Resistance to malaria treatment drugs that began with a strain of malaria in Cambodia has quickly spread to other Southeast Asian nations, according to authors of a new study that may have implications for the African continent.
The researchers from the Wellcome Sanger Institute, University of Oxford, and Thailand’s Mahidol University found that later generations of a multidrug-resistant malaria strain replaced local parasite populations in Vietnam, Laos and northern Thailand – and continued to acquire new genetic changes.
Researchers found that this strain, called KEL1/PLA1, spread across Cambodia in six years’ time. What they learned while studying the DNA of parasites, taken from malaria patient blood samples across a 10-year period ending in 2018, is that the situation became much worse after 2013. They published the findings of their work in The Lancet Infectious Diseases this week.
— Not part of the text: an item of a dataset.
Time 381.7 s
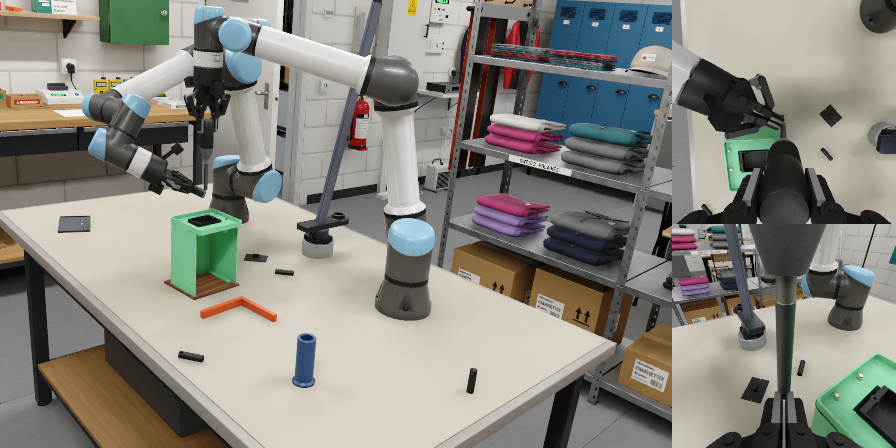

“Our study provides a clear picture of how malaria that is resistant to the first-line treatment is spreading, and demonstrates the importance of using genetics to detect patterns of resistance in each area,” said senior study author Dr. Dominic Kwiatkowski, of the Wellcome Sanger Institute and the Big Data Institute at Oxford. “Active genomic surveillance is now vital to inform national malaria control programs, to help reduce the risk of a major global outbreak.”
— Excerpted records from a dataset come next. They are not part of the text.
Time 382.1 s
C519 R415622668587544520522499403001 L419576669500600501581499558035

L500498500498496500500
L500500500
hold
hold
The World Health Organization says an estimated 435,000 people died of malaria in 2017 and 93 percent of them were in sub-Saharan Africa. Nigeria, Democratic Republic of Congo, Mozambique, Uganda and India accounted for nearly half of the world’s cases.
A WHO report in 2017 found that the fight against malaria was already compromised by resistance to insecticides used to control mosquitoes that spread the disease, especially in Africa and Eastern Mediterranean regions.